Forrester Research Inc. gives IT organizations three years before they’re killed off by emerging e-commerce models that put technology management directly into the hands of business managers and outside service providers.
But CIOs just don’t buy it.
Yes, they acknowledge that e-commerce is expanding wildly. But they say it’s increasing, not diminishing, companies’ reliance on in-house information technology departments.
J.R. Simplot Co. in Boise, Idaho is a prime example. The US$3.2 billion food company’s 135-person IT group is developing PlanetAg, a new Internet-based marketplace.
Due to launch next month, Simplot will use PlanetAg to sell agricultural products on-line along with complementary goods and services from other companies, said CIO Ray Sasso.
“When you give people on-line access to products and services, they need access to the status of orders, approvals and other things in the back office. That makes the really big challenge data management, and that can’t be done by anybody but us, and that’s just the ugly truth.”
Similarly, it’s the 100-person IT group at Ryder TRS Inc. in Denver that built and now maintains a business-to-business Internet-based “mini exchange” for the 1,000 independent vendors that do maintenance on Ryder’s trucks.
“That application was an IT initiative, and it was driven by IT as opposed to anyone else,” said CIO Puneet Bhasin.
At Ryder, “IT is still very involved in application development – not just for legacy applications but for Web-based applications,” Bhasin said.
In stark contrast, in a report released last week titled The Death of IT, Forrester foresees an “explosion” in outsourcing to so-called “e-business networks – interdependent firms that link (companies’) business processes in real time over the Internet.”
Additionally, Forrester forecasts that growing electronic businesses will increasingly disperse technology and its management from traditional IT departments to various business functions, such as procurement or distribution. As a result, “the IT organization as we know it will disappear,” according to Forrester analyst Bobby Cameron, who wrote the report.
As for current CIOs, the “enlightened” ones – about 10 to 15 per cent – will move up the corporate ladder into such roles as chief operating officer or president. But for the majority of reactive CIOs, “their future is with working with outsourcers,” Cameron said.
“I don’t see that happening at all,” said Brian Kilcourse, CIO at Long’s Drug Stores Inc. in Walnut Creek, Calif.
Instead, Kilcourse said, IT departments may focus more on infrastructure to support increasingly dispersed and far-flung information exchanges.
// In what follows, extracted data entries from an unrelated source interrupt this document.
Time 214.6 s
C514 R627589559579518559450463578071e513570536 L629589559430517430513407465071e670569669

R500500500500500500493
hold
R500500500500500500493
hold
They will also dismantle groups organized around specific technologies or stovepipe systems, such as mainframe or PC groups and retail systems or pharmacy systems groups.
“But at Long’s, there continues to be a strong demand for strategic information systems,” Kilcourse said. By definition, he said, that usually means proprietary, in-house technology because “if someone else can buy the same thing, it can’t be very strategic.”
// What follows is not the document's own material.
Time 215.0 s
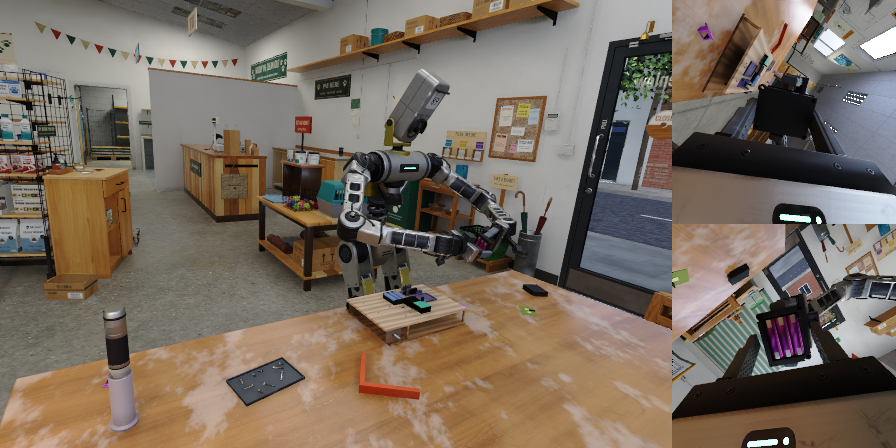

Forrester’s Cameron said he isn’t surprised by the CIOs’ rejection of his findings. “Most CIOs I talked to don’t see themselves going away,” he said. On the other hand, their chief financial officers do see them disappearing, he said.
Cameron said other research surveys conducted by Forrester also point to a declining role for IT groups. Still, many CIOs appear to be either unaware or in denial about their shrinking role, he said.
For example, in one recent survey of about 40 companies, CIOs reported that about 60 per cent of all spending on e-commerce came out of the IT budget. “Then we turned to e-commerce vice-presidents at the same companies and asked what percentage of their technology spending comes out of the IT budget,” Cameron said. Their answer: five to six per cent.
“Right now, IT is a stovepipe. It owns everything technical,” Cameron said. “What I’m pointing out is we’ll move to a point where accountability for technology will be with the (business) process team.”